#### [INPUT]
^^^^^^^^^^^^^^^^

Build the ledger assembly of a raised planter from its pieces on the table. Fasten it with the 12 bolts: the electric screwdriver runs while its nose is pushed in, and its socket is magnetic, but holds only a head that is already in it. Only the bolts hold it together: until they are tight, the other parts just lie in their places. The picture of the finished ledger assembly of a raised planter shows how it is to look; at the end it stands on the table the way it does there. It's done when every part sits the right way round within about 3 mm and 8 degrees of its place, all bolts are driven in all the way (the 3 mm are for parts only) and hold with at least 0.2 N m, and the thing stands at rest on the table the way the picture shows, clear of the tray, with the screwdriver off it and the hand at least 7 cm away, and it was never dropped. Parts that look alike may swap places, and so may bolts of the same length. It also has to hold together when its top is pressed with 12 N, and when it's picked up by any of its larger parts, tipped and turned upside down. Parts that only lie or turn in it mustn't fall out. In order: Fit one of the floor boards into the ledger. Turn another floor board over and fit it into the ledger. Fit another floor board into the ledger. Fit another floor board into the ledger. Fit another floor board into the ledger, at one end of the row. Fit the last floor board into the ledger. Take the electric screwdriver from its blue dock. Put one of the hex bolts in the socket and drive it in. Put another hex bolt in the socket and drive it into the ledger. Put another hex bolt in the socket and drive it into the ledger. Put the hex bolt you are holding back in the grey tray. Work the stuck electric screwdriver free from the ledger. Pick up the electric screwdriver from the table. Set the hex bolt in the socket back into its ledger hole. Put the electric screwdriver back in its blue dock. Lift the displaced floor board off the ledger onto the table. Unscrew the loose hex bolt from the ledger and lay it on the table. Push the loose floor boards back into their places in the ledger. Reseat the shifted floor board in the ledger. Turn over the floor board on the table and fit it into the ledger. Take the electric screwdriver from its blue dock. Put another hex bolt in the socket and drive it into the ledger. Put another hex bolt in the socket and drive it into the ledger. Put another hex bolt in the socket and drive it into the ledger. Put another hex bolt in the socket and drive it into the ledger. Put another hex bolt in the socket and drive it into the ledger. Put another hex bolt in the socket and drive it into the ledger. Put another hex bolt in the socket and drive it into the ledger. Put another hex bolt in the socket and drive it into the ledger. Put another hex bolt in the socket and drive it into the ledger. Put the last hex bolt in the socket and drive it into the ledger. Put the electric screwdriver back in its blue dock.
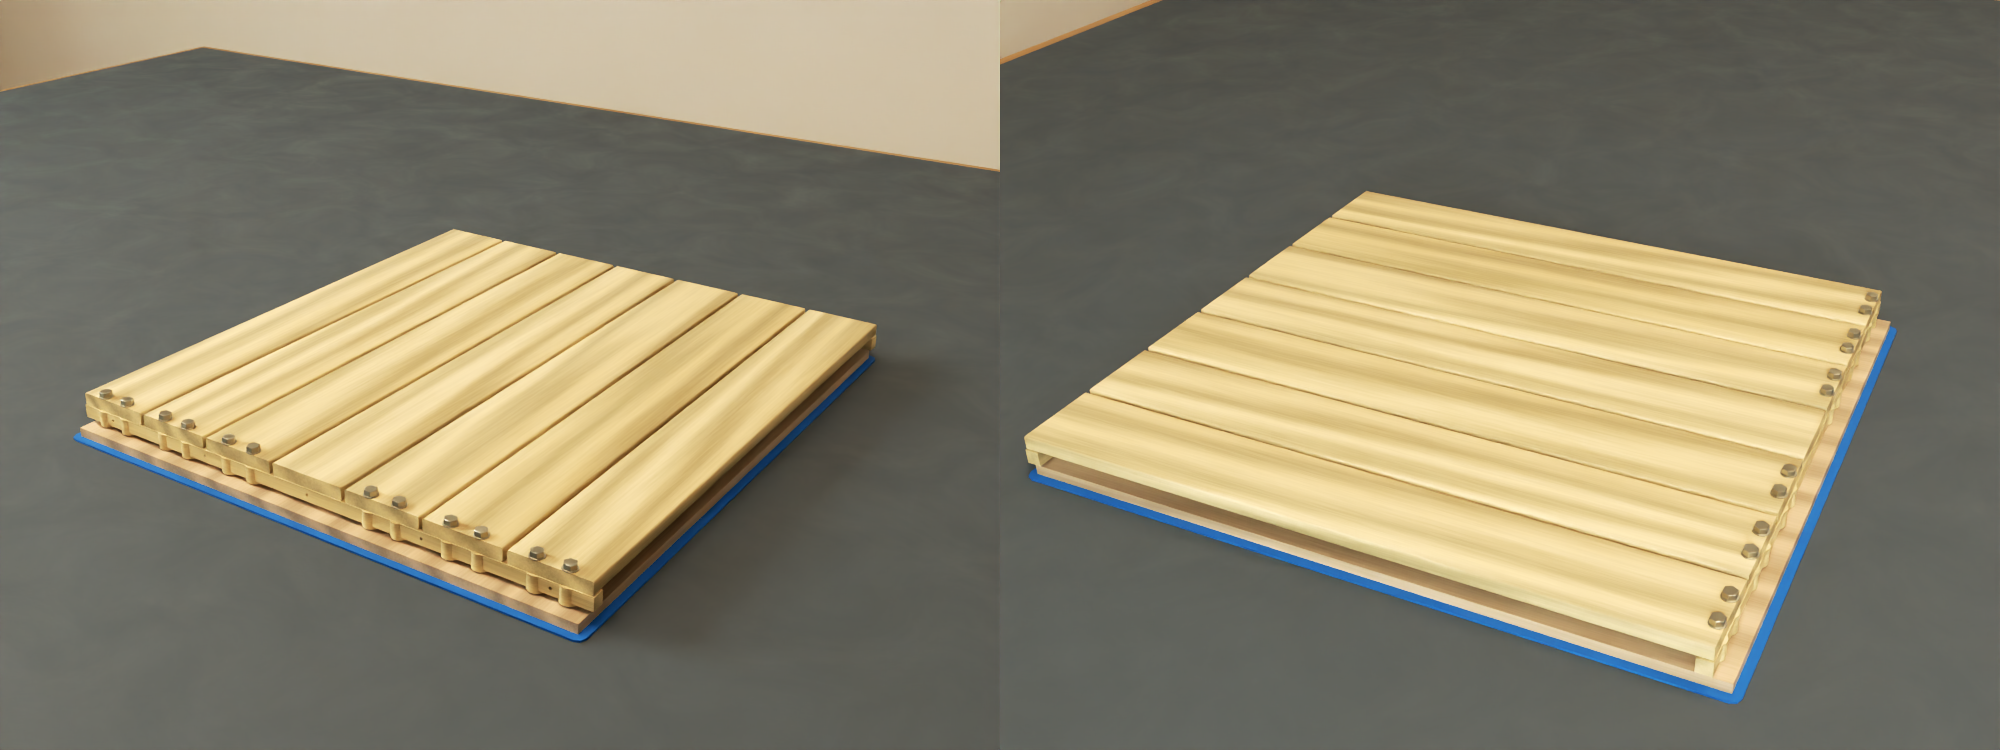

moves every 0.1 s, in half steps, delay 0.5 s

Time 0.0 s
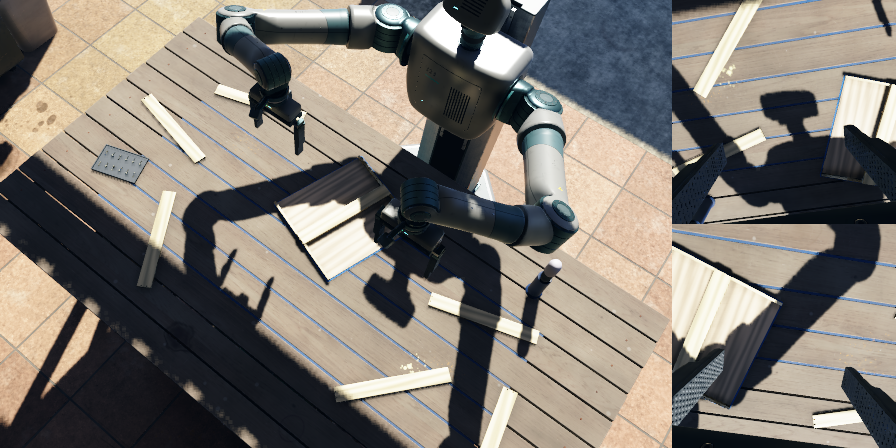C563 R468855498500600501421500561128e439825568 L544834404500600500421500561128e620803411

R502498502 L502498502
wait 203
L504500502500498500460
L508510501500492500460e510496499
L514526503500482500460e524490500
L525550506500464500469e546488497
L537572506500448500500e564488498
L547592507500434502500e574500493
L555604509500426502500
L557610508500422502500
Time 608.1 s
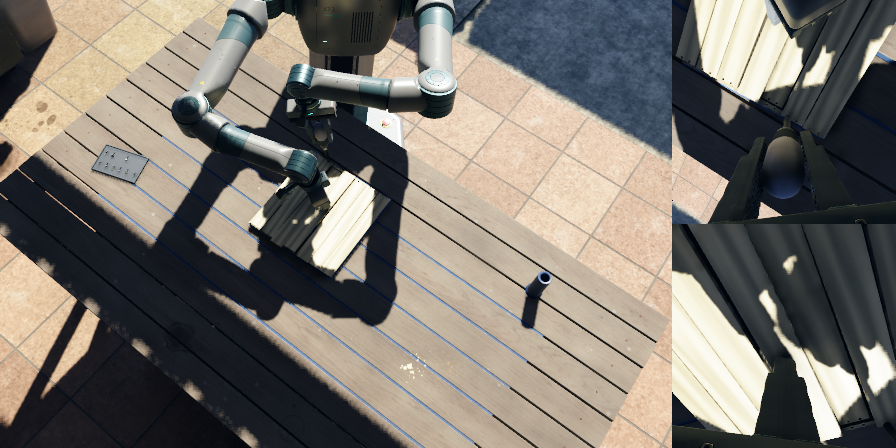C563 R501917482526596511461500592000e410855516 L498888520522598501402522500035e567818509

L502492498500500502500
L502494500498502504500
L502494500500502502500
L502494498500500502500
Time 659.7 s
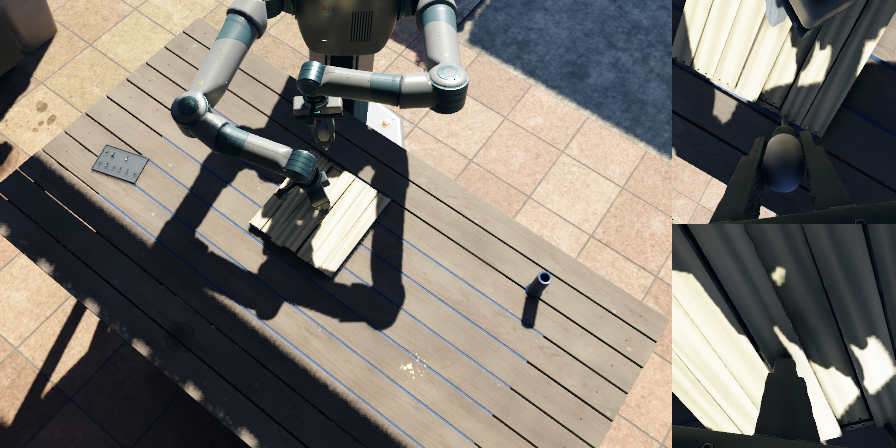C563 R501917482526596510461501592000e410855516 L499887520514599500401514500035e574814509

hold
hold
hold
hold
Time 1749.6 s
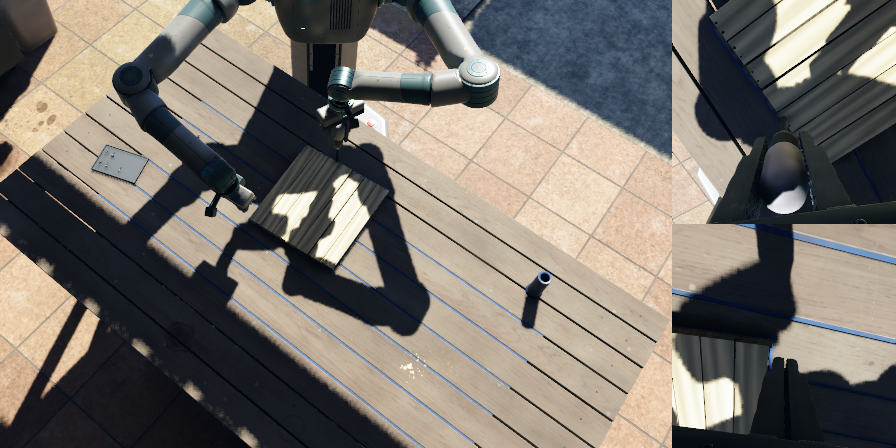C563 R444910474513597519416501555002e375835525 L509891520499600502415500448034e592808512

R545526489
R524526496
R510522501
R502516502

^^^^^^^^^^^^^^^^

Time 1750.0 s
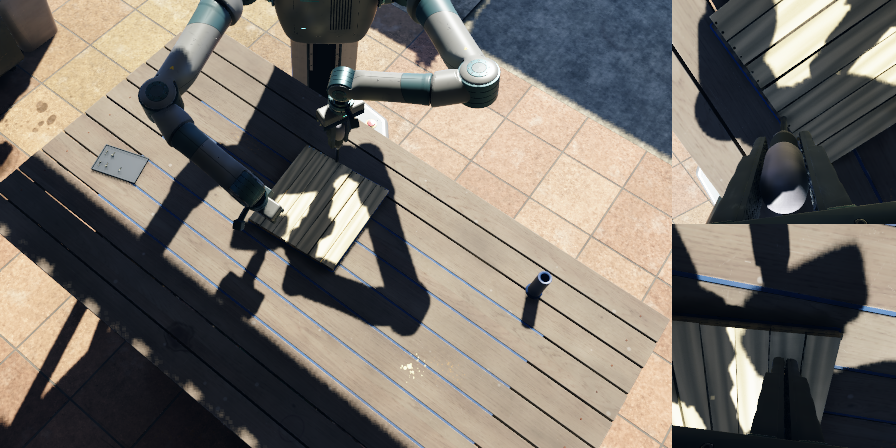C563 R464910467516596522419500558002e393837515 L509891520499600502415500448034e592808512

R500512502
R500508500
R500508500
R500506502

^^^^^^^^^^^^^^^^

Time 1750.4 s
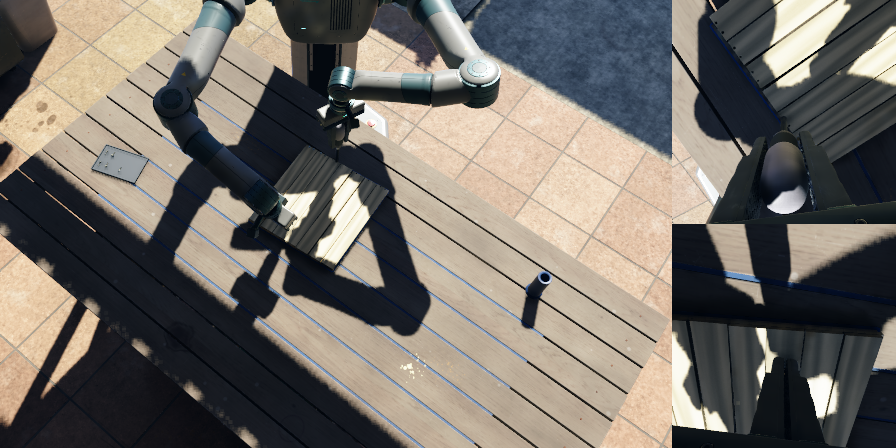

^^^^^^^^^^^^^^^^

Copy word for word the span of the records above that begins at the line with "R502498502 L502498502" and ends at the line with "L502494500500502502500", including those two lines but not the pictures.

R502498502 L502498502
wait 203
L504500502500498500460
L508510501500492500460e510496499
L514526503500482500460e524490500
L525550506500464500469e546488497
L537572506500448500500e564488498
L547592507500434502500e574500493
L555604509500426502500
L557610508500422502500
Time 608.1 s
C563 R501917482526596511461500592000e410855516 L498888520522598501402522500035e567818509

L502492498500500502500
L502494500498502504500
L502494500500502502500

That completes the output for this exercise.